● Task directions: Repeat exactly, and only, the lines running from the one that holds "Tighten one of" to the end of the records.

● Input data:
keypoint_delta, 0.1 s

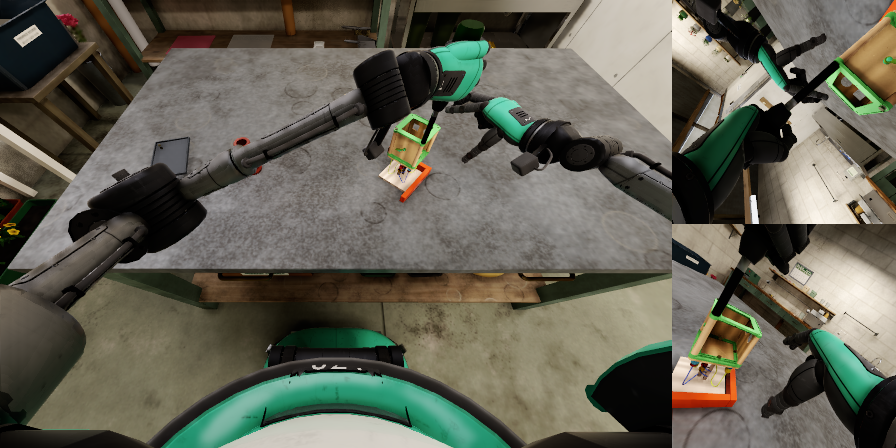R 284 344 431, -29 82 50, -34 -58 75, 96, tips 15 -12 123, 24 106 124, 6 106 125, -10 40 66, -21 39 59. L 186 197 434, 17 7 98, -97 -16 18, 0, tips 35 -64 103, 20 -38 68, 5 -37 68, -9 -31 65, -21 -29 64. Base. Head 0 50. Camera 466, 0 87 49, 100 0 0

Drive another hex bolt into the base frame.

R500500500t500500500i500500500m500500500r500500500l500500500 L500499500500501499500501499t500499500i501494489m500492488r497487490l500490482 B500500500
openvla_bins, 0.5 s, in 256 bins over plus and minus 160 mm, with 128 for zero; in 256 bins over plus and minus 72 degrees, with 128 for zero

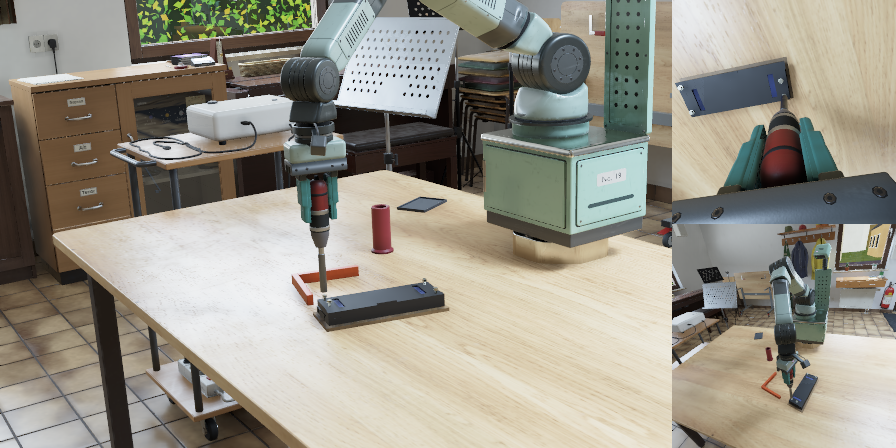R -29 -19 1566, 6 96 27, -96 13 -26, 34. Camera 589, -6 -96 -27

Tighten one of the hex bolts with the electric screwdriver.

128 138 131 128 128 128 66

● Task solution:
Tighten one of the hex bolts with the electric screwdriver.

128 138 131 128 128 128 66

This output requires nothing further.